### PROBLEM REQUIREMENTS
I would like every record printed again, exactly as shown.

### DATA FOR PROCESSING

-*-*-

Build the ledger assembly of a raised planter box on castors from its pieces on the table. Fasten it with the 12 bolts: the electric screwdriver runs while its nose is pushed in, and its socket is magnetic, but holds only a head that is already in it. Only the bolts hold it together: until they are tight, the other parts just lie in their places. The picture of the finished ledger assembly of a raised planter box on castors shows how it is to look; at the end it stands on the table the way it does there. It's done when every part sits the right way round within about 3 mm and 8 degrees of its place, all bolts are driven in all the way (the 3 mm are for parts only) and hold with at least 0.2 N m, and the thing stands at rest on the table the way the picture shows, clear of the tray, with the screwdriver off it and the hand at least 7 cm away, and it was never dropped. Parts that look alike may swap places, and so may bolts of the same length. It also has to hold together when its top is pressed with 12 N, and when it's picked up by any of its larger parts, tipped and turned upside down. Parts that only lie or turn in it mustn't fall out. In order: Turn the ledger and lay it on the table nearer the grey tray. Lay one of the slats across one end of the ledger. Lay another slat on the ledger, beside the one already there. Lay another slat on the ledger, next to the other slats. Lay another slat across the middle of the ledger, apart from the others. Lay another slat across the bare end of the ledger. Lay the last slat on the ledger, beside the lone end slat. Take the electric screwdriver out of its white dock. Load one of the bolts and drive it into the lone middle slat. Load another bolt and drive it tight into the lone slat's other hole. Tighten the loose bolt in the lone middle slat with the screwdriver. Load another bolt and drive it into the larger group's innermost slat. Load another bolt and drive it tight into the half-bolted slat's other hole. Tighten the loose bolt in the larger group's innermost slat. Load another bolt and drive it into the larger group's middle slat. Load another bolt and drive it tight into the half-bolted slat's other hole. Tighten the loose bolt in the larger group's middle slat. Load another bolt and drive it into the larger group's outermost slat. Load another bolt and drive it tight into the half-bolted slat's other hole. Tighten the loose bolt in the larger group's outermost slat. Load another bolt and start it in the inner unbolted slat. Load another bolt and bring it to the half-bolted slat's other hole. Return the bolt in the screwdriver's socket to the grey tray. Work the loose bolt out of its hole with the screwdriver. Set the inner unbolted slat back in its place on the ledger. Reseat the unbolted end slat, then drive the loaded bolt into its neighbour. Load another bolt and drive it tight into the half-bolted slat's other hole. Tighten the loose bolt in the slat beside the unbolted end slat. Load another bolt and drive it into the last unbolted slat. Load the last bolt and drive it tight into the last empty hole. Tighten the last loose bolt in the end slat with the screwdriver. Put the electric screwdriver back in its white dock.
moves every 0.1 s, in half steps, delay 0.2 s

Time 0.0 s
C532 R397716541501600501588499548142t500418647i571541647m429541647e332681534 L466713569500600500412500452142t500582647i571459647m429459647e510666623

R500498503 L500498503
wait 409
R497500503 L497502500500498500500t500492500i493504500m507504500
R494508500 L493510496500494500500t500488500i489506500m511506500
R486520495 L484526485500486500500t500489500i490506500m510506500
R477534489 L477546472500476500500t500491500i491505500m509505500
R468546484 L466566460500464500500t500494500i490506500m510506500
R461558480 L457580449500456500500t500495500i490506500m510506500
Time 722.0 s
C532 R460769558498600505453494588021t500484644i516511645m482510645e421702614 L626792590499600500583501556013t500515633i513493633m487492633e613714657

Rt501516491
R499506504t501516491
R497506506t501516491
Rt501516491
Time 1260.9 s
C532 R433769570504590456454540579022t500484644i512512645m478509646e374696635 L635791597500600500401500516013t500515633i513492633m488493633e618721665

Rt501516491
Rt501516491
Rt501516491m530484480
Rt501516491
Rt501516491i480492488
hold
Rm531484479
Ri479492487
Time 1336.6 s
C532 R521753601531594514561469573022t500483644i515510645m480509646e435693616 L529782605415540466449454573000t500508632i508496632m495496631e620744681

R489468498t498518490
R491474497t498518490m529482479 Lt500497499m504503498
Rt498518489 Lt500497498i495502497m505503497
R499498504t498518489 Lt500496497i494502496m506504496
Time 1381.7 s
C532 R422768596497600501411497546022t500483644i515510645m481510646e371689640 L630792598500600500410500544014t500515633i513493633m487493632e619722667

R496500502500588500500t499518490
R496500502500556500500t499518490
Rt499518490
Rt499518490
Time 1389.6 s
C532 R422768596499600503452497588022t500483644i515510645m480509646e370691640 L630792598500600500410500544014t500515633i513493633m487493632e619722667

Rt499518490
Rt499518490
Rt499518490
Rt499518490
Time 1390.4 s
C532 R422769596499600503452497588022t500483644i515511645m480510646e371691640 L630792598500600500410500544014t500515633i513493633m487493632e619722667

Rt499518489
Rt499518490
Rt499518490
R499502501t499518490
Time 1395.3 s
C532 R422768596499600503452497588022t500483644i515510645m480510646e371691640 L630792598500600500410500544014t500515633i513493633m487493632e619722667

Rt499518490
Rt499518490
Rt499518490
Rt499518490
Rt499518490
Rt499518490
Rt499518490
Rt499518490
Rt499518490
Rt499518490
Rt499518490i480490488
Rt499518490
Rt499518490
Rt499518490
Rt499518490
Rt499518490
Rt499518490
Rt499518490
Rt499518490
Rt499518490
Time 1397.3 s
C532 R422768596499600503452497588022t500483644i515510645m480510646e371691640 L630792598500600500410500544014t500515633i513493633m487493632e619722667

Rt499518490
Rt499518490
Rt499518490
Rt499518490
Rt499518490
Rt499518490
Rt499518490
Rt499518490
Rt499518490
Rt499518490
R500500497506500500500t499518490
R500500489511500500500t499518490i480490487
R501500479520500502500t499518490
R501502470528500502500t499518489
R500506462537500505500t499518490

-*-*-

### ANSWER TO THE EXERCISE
Build the ledger assembly of a raised planter box on castors from its pieces on the table. Fasten it with the 12 bolts: the electric screwdriver runs while its nose is pushed in, and its socket is magnetic, but holds only a head that is already in it. Only the bolts hold it together: until they are tight, the other parts just lie in their places. The picture of the finished ledger assembly of a raised planter box on castors shows how it is to look; at the end it stands on the table the way it does there. It's done when every part sits the right way round within about 3 mm and 8 degrees of its place, all bolts are driven in all the way (the 3 mm are for parts only) and hold with at least 0.2 N m, and the thing stands at rest on the table the way the picture shows, clear of the tray, with the screwdriver off it and the hand at least 7 cm away, and it was never dropped. Parts that look alike may swap places, and so may bolts of the same length. It also has to hold together when its top is pressed with 12 N, and when it's picked up by any of its larger parts, tipped and turned upside down. Parts that only lie or turn in it mustn't fall out. In order: Turn the ledger and lay it on the table nearer the grey tray. Lay one of the slats across one end of the ledger. Lay another slat on the ledger, beside the one already there. Lay another slat on the ledger, next to the other slats. Lay another slat across the middle of the ledger, apart from the others. Lay another slat across the bare end of the ledger. Lay the last slat on the ledger, beside the lone end slat. Take the electric screwdriver out of its white dock. Load one of the bolts and drive it into the lone middle slat. Load another bolt and drive it tight into the lone slat's other hole. Tighten the loose bolt in the lone middle slat with the screwdriver. Load another bolt and drive it into the larger group's innermost slat. Load another bolt and drive it tight into the half-bolted slat's other hole. Tighten the loose bolt in the larger group's innermost slat. Load another bolt and drive it into the larger group's middle slat. Load another bolt and drive it tight into the half-bolted slat's other hole. Tighten the loose bolt in the larger group's middle slat. Load another bolt and drive it into the larger group's outermost slat. Load another bolt and drive it tight into the half-bolted slat's other hole. Tighten the loose bolt in the larger group's outermost slat. Load another bolt and start it in the inner unbolted slat. Load another bolt and bring it to the half-bolted slat's other hole. Return the bolt in the screwdriver's socket to the grey tray. Work the loose bolt out of its hole with the screwdriver. Set the inner unbolted slat back in its place on the ledger. Reseat the unbolted end slat, then drive the loaded bolt into its neighbour. Load another bolt and drive it tight into the half-bolted slat's other hole. Tighten the loose bolt in the slat beside the unbolted end slat. Load another bolt and drive it into the last unbolted slat. Load the last bolt and drive it tight into the last empty hole. Tighten the last loose bolt in the end slat with the screwdriver. Put the electric screwdriver back in its white dock.
moves every 0.1 s, in half steps, delay 0.2 s

Time 0.0 s
C532 R397716541501600501588499548142t500418647i571541647m429541647e332681534 L466713569500600500412500452142t500582647i571459647m429459647e510666623

R500498503 L500498503
wait 409
R497500503 L497502500500498500500t500492500i493504500m507504500
R494508500 L493510496500494500500t500488500i489506500m511506500
R486520495 L484526485500486500500t500489500i490506500m510506500
R477534489 L477546472500476500500t500491500i491505500m509505500
R468546484 L466566460500464500500t500494500i490506500m510506500
R461558480 L457580449500456500500t500495500i490506500m510506500
Time 722.0 s
C532 R460769558498600505453494588021t500484644i516511645m482510645e421702614 L626792590499600500583501556013t500515633i513493633m487492633e613714657

Rt501516491
R499506504t501516491
R497506506t501516491
Rt501516491
Time 1260.9 s
C532 R433769570504590456454540579022t500484644i512512645m478509646e374696635 L635791597500600500401500516013t500515633i513492633m488493633e618721665

Rt501516491
Rt501516491
Rt501516491m530484480
Rt501516491
Rt501516491i480492488
hold
Rm531484479
Ri479492487
Time 1336.6 s
C532 R521753601531594514561469573022t500483644i515510645m480509646e435693616 L529782605415540466449454573000t500508632i508496632m495496631e620744681

R489468498t498518490
R491474497t498518490m529482479 Lt500497499m504503498
Rt498518489 Lt500497498i495502497m505503497
R499498504t498518489 Lt500496497i494502496m506504496
Time 1381.7 s
C532 R422768596497600501411497546022t500483644i515510645m481510646e371689640 L630792598500600500410500544014t500515633i513493633m487493632e619722667

R496500502500588500500t499518490
R496500502500556500500t499518490
Rt499518490
Rt499518490
Time 1389.6 s
C532 R422768596499600503452497588022t500483644i515510645m480509646e370691640 L630792598500600500410500544014t500515633i513493633m487493632e619722667

Rt499518490
Rt499518490
Rt499518490
Rt499518490
Time 1390.4 s
C532 R422769596499600503452497588022t500483644i515511645m480510646e371691640 L630792598500600500410500544014t500515633i513493633m487493632e619722667

Rt499518489
Rt499518490
Rt499518490
R499502501t499518490
Time 1395.3 s
C532 R422768596499600503452497588022t500483644i515510645m480510646e371691640 L630792598500600500410500544014t500515633i513493633m487493632e619722667

Rt499518490
Rt499518490
Rt499518490
Rt499518490
Rt499518490
Rt499518490
Rt499518490
Rt499518490
Rt499518490
Rt499518490
Rt499518490i480490488
Rt499518490
Rt499518490
Rt499518490
Rt499518490
Rt499518490
Rt499518490
Rt499518490
Rt499518490
Rt499518490
Time 1397.3 s
C532 R422768596499600503452497588022t500483644i515510645m480510646e371691640 L630792598500600500410500544014t500515633i513493633m487493632e619722667

Rt499518490
Rt499518490
Rt499518490
Rt499518490
Rt499518490
Rt499518490
Rt499518490
Rt499518490
Rt499518490
Rt499518490
R500500497506500500500t499518490
R500500489511500500500t499518490i480490487
R501500479520500502500t499518490
R501502470528500502500t499518489
R500506462537500505500t499518490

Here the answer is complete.